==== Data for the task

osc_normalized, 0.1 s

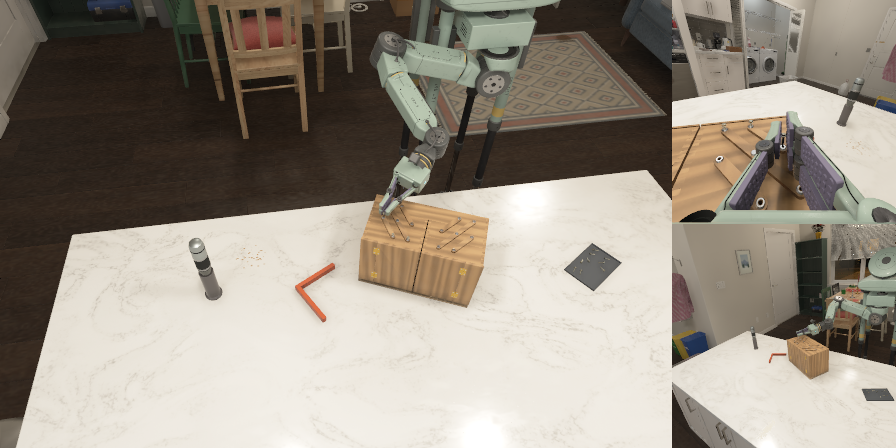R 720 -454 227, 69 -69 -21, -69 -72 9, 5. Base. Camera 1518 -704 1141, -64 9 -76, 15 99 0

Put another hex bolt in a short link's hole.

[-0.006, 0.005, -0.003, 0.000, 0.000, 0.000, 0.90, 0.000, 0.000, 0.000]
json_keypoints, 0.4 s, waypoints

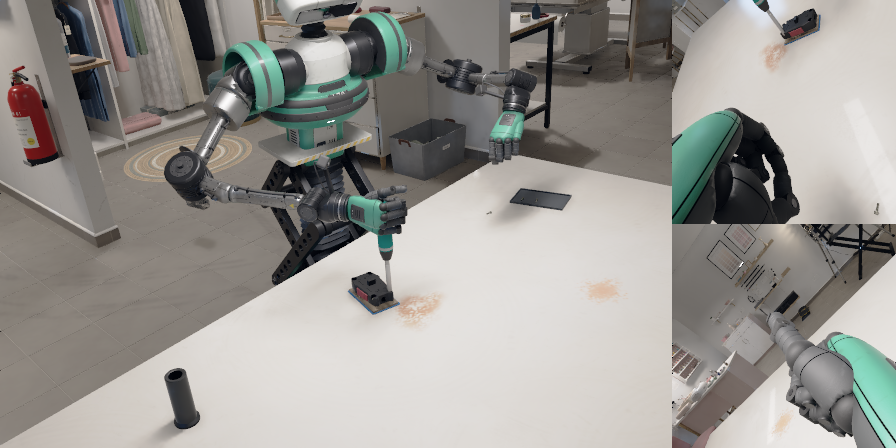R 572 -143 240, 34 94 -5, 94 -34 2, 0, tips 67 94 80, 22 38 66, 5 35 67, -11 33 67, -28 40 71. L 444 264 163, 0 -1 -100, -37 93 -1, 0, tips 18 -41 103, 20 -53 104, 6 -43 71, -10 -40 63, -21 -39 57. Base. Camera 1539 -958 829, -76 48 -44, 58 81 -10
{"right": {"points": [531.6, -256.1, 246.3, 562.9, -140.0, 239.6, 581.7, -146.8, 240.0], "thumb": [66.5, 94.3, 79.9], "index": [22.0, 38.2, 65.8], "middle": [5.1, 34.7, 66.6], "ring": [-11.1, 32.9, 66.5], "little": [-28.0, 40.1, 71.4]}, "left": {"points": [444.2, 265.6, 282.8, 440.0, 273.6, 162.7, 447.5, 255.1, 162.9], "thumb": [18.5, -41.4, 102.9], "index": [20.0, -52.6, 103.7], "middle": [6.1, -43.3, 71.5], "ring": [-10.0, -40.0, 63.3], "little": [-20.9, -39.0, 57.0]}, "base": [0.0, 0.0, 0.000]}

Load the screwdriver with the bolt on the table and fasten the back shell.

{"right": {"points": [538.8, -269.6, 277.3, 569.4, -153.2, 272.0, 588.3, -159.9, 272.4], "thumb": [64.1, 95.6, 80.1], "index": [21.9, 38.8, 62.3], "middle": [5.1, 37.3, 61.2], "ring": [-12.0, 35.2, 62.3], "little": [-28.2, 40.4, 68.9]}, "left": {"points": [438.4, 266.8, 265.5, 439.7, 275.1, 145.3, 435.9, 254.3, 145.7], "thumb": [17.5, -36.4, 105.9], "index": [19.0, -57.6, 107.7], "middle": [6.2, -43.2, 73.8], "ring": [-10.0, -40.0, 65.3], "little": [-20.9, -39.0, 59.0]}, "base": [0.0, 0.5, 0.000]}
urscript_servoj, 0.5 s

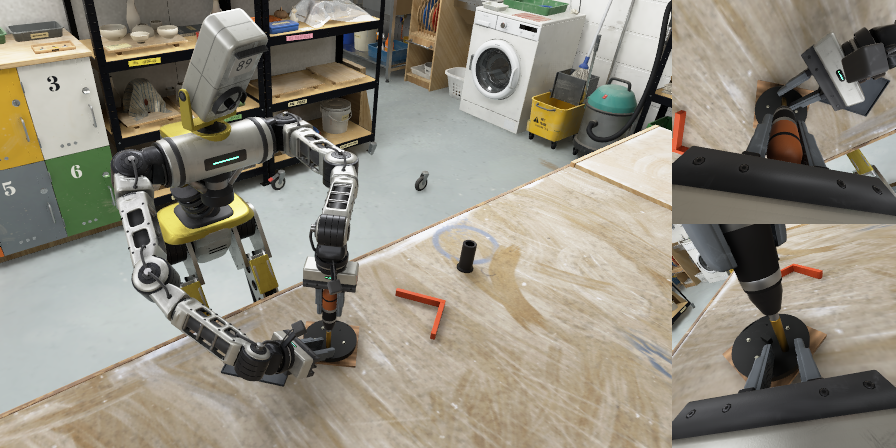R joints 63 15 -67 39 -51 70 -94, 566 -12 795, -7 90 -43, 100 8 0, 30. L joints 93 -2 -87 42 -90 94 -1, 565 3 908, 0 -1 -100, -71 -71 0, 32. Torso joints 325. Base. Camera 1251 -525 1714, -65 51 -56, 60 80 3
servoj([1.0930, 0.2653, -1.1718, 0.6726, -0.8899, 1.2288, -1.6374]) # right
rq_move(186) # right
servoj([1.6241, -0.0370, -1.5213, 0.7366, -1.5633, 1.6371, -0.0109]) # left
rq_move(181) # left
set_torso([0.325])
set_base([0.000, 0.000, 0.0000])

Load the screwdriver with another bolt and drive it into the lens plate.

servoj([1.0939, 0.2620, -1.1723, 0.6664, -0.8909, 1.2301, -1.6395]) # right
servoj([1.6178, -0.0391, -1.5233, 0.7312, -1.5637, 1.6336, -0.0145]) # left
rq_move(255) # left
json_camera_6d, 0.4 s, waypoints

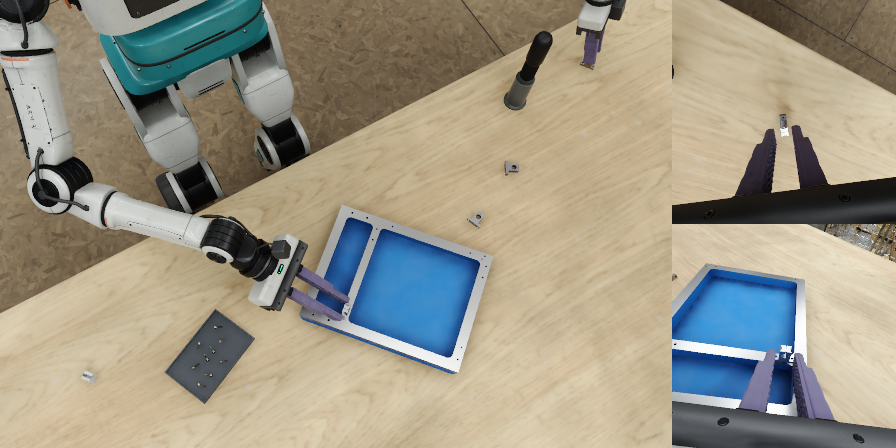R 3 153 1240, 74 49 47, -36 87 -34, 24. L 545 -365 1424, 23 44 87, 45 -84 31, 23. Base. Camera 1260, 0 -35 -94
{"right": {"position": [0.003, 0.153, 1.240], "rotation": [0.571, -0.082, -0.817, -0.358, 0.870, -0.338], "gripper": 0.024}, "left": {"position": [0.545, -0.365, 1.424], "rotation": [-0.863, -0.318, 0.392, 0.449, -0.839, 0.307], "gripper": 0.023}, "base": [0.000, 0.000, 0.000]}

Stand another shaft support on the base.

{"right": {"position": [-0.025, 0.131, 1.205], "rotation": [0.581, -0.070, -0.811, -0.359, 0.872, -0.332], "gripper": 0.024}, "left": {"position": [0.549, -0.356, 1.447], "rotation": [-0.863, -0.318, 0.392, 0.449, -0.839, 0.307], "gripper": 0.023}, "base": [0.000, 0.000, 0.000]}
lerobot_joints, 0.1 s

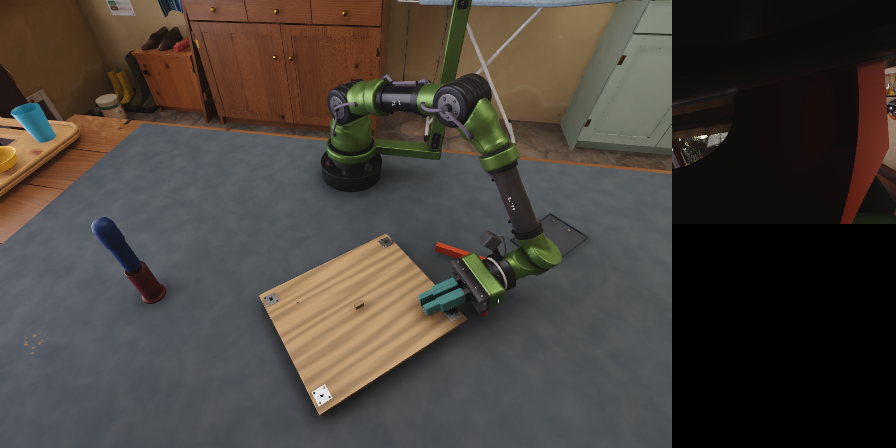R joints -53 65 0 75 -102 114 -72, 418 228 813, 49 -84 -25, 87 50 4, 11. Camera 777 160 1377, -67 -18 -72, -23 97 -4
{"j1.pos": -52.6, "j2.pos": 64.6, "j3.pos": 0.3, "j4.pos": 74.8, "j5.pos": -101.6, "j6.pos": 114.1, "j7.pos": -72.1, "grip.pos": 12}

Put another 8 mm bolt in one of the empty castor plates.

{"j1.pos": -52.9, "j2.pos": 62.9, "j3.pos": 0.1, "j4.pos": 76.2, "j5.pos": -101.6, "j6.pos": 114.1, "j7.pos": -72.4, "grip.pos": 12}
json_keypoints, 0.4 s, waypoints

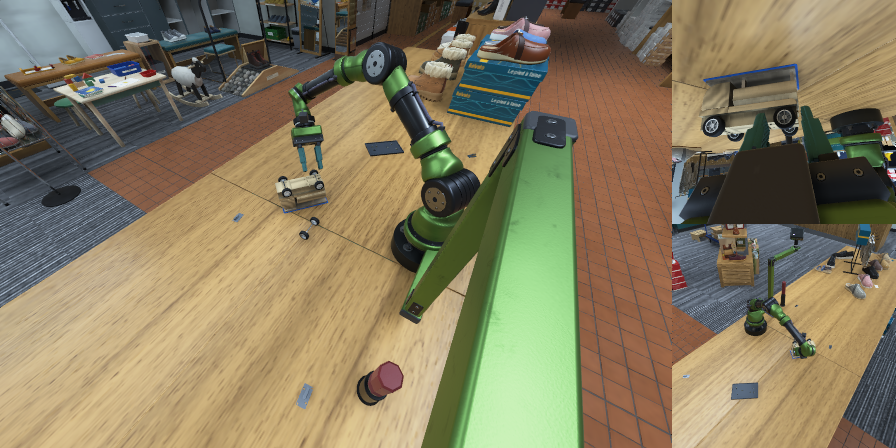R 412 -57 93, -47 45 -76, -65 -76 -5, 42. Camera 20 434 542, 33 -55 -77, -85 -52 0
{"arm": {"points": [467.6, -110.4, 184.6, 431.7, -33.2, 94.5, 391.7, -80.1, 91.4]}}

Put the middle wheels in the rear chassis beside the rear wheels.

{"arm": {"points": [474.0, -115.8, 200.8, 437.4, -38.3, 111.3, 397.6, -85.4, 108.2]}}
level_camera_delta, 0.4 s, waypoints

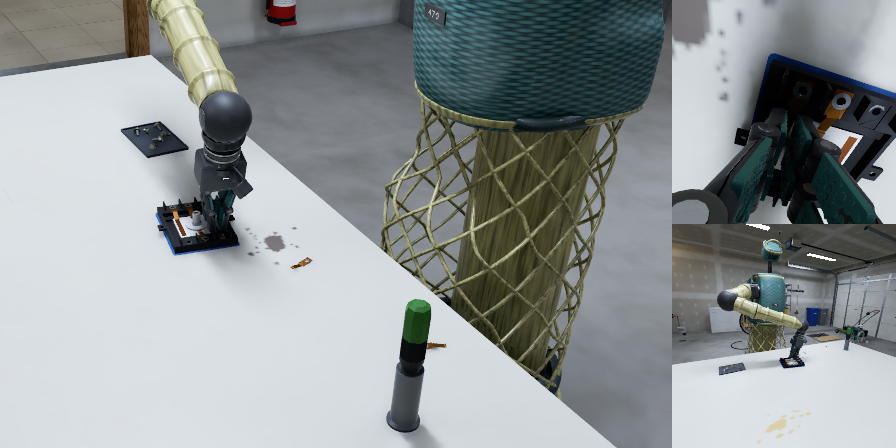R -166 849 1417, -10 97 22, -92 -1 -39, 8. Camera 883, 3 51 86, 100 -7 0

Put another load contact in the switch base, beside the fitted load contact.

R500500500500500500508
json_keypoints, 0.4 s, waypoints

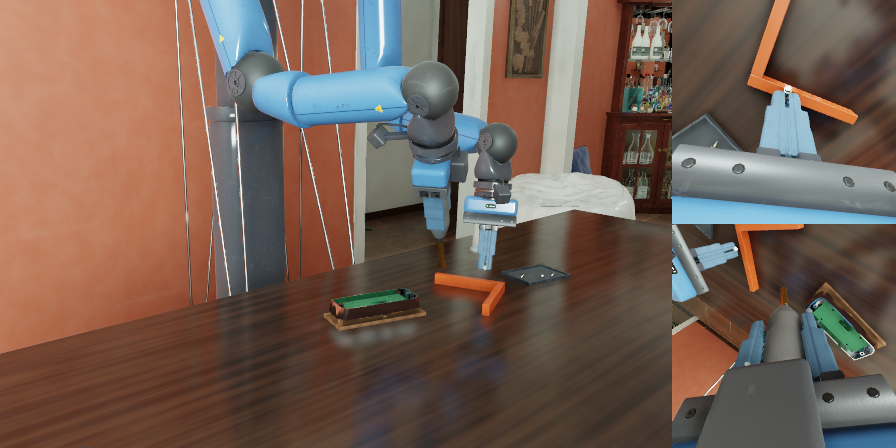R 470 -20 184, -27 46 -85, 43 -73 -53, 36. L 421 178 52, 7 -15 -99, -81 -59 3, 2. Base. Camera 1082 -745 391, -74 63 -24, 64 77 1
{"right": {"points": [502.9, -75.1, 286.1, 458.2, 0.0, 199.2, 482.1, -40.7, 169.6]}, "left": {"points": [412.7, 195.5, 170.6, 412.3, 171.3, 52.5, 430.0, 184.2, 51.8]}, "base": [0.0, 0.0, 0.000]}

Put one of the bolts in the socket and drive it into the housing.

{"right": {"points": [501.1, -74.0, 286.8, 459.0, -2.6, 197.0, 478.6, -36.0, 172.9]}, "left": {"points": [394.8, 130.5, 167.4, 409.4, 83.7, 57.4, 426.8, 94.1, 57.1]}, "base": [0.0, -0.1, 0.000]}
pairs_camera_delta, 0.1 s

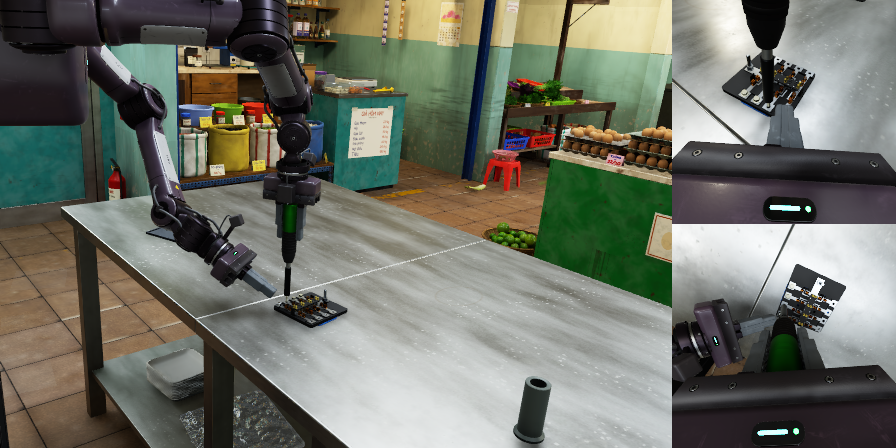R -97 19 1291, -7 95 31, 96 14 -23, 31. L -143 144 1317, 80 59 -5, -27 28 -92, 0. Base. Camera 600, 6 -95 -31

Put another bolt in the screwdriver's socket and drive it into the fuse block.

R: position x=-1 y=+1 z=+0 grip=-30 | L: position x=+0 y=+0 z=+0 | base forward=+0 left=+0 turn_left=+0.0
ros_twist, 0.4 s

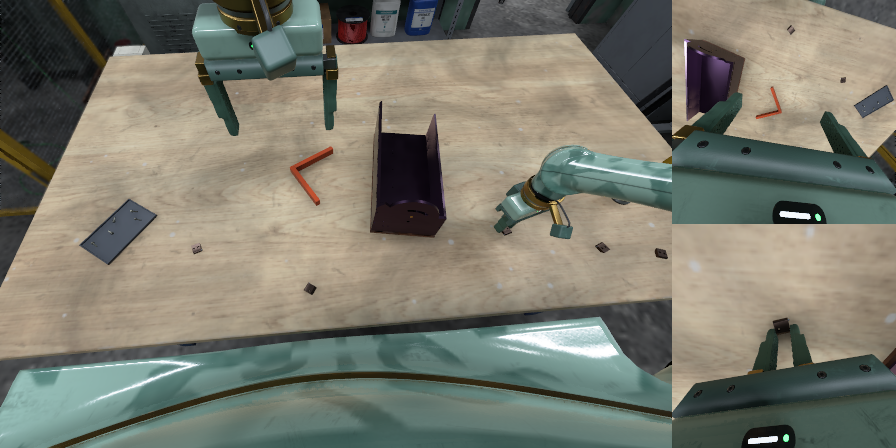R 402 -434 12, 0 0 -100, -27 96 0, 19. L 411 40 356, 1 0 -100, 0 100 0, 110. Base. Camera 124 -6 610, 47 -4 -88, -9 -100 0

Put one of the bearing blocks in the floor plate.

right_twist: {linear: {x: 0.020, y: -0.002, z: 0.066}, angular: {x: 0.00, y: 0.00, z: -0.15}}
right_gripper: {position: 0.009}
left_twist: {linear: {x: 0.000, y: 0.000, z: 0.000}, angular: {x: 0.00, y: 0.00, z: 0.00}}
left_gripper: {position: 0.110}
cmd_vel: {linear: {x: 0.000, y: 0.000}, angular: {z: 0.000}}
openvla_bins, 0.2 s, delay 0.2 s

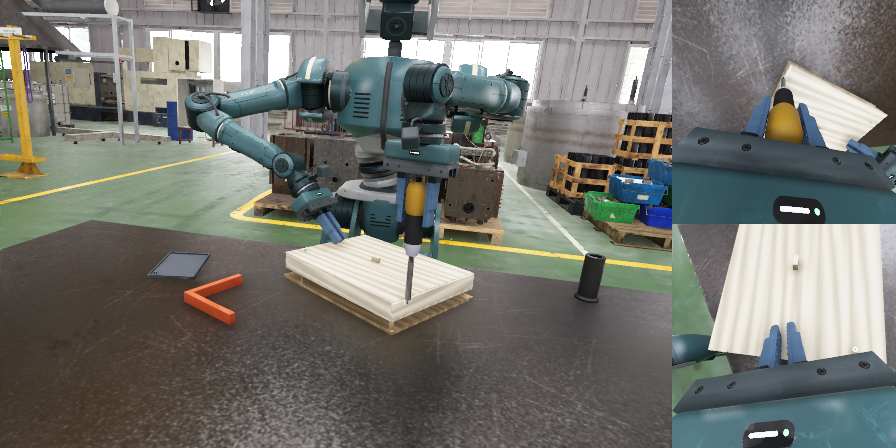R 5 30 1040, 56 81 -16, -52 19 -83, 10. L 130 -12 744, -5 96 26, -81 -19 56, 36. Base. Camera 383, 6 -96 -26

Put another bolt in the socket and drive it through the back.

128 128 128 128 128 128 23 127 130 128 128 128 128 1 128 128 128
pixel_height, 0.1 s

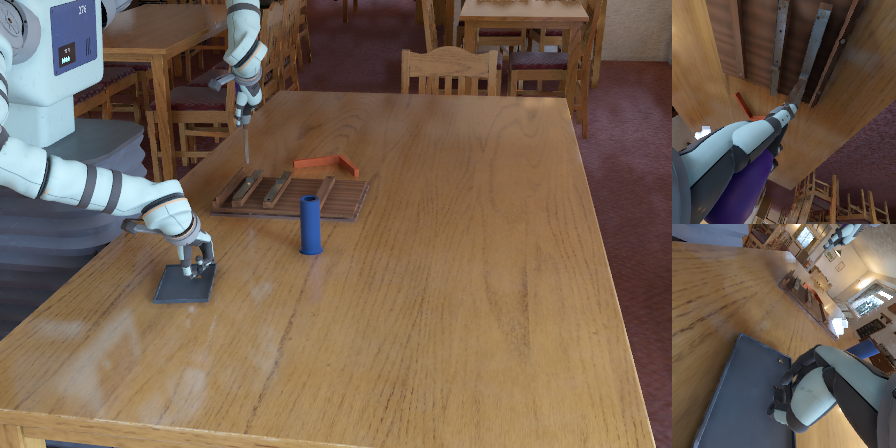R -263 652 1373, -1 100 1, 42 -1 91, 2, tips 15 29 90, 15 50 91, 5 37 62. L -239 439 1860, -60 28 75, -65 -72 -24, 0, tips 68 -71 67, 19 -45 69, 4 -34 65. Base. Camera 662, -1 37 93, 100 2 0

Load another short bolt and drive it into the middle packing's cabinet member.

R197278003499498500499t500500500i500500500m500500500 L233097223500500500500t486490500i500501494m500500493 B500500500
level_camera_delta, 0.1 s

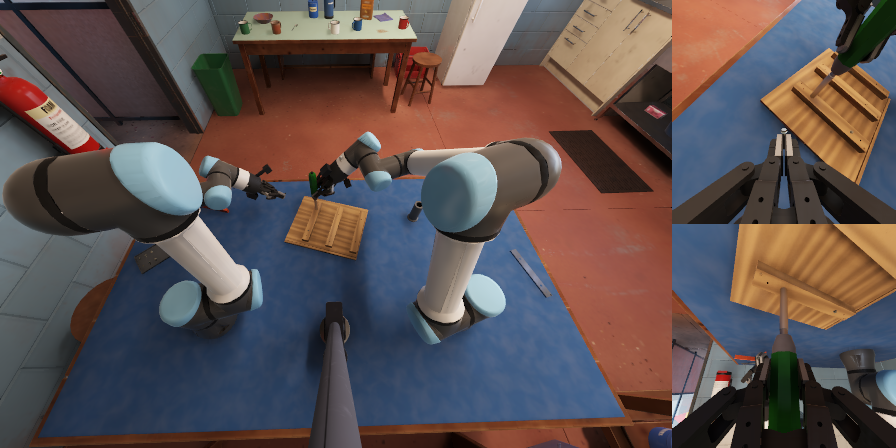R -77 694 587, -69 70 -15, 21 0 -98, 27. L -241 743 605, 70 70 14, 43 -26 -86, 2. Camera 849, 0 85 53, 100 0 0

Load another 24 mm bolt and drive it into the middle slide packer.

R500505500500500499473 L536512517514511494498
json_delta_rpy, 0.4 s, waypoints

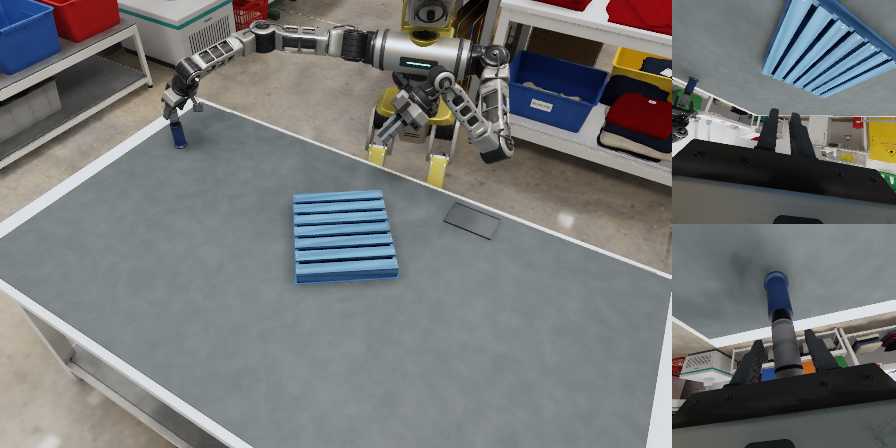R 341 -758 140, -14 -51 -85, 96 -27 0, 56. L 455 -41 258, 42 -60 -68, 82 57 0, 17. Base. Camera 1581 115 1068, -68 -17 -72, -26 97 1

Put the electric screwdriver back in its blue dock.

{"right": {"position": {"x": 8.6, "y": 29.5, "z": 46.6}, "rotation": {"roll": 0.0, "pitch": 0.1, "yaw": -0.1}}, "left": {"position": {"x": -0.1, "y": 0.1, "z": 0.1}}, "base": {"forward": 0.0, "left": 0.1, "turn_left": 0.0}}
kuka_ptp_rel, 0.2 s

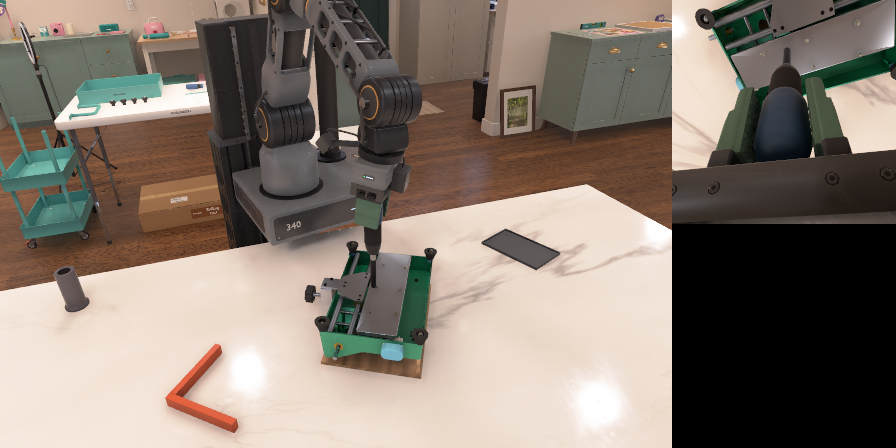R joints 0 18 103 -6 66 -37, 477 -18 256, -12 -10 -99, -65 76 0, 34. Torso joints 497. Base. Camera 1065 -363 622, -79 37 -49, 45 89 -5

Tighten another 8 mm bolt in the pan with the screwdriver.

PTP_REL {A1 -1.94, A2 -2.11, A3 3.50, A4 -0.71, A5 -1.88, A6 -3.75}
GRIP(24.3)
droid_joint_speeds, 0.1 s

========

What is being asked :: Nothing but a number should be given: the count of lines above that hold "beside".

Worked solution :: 2